6 comments

  • Youden 3 hours ago
    I have 25Gbps from Init7 at home. My "router" is a Minisforum MS-01 with a second-hand Mellanox ConnectX-5, running VyOS.

    My main home server is a Supermicro SYS-510D-4C-FN6P. It has dual 25Gbps ports onboard but also an Intel E810-XXVDA4T with another 4x25Gbps ports.

    Both of them are perfectly capable of saturating their ports using stock forwarding on Linux, no DPDK, VPP, anything, without breaking a sweat. Both of them were substantially cheaper than the machine in the article.

    Is there something I'm missing? Why does this workstation need a ~$1000 motherboard and a ~$1000 Xeon CPU? Those two components alone cost more than either of my computers and seem like severe overkill.

    • wmf 3 hours ago
      SCION is much slower than normal IP.
    • FireBeyond 3 hours ago
      My understanding is that the setup needs to allow them to work on packet routing at those speeds, not just send/receive, to simulate SCION.
      • Youden 3 hours ago
        Ah, so they need to hold giant routing tables in memory and do lookups in them or something like that?
        • Veserv 1 hour ago
          Does not look like it [1]. It appears to be a protocol that enumerates your exact path, interface by interface, on every data packet. So you can just blindly forward to the next hop written in the packet itself.

          By my guess, a competent and efficient implementation should be able to run the routing logic at ~30-100 million packets per second per core. That would be ~300-1,000 Gb/s per core, so you would bottleneck on your memory bandwidth if you have even a single copy.

          [1] https://www.ietf.org/archive/id/draft-dekater-scion-dataplan...

          • wmf 1 hour ago
            Don't forget checking the MACs.
  • markhahn 31 minutes ago
    Most of this was "enthusiasts playing with bigboy stuff", but it turns out ok in the end.
  • neutrinobro 5 hours ago
    Nice write up! For this sort of thing, I have leaned towards AMD Epyc, Intel e810, and DPDK for the software stack. Unfortunately, lately the supermicro H13SSL line of mobo's appear to have become near-unobtainable with ridiculous 6+ month lead times.
    • Melatonic 4 hours ago
      Why that mobo specifically ?
      • neutrinobro 4 hours ago
        No idea, you can still get one-off boards here and there, but buying anything in quantity has been tricky. I can only surmise supermicro's resources are largely tied up with AI data center build out, with everything else relegated to short runs.
  • jeffrallen 4 hours ago
    It is too bad this important work needed to be done on the cheap. You'd think if the Swiss National Bank was involved, you could get a proper budget....

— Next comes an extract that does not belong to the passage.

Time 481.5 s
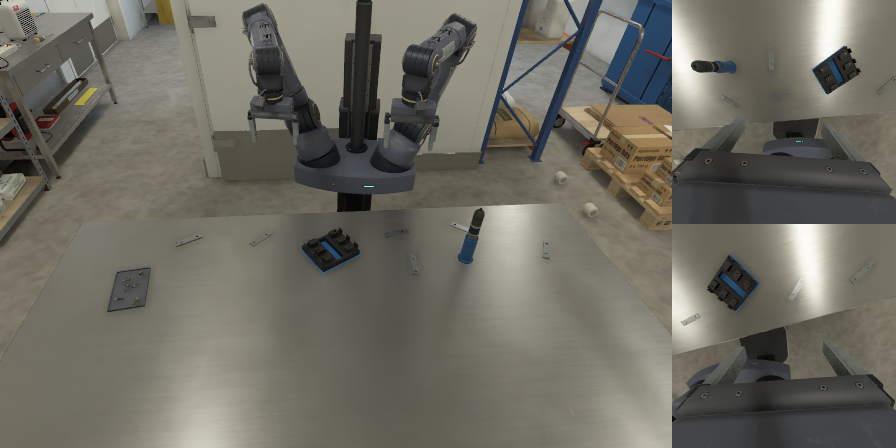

    It would have been a lot easier to focus on the important implementation details if the server was an off the shelf Lenovo datacenter server (SD550?) with a pair of 100 gig/s NVIDIA cards in it.

    (Source: last month I set up a machine like this for a colleague to do approximately the same task. I spent "copy and paste the production server config" time on it, not a week.)

  • auspiv 5 hours ago
    Wow, 249 CHF for 8x fans is insane. The grip Noctua has on people! Nice workstation.
    • Palomides 4 hours ago
      they aren't cheap, but noctua's latest 120mm fans are arguably as good as it gets, in quantifiable ways: https://www.hwcooling.net/en/noctua-nf-a12x25-g2-pwm-the-kin...
      • Melatonic 4 hours ago
        Personally was always a fan of just going with the largest fans possible - surprised we don't see more cases designed around 140mm and larger. 200mm is much less common but has a more pleasing noise profile
        • Gracana 1 hour ago
          I'm also a fan of that sort of setup. A Fractal Meshify 2 XL will fit a bunch of 140mm fans, or you can get the Torrent which is smaller but has 2x 180mm fans up front. I have both and would recommend them, though the Torrent is a tight fit for a big board, and the shield on the back of the Asus W790 motherboards interferes with the cable routing grommets on the motherboard tray, so you have to remove them.
        • jeffrallen 4 hours ago
          Oxide Computer has entered the chat...
    • immibis 3 hours ago
      Noctua makes really good fans, I'm told. Want to get on their level and make a similar amount of money? In a world of slop, quality engineering is valuable.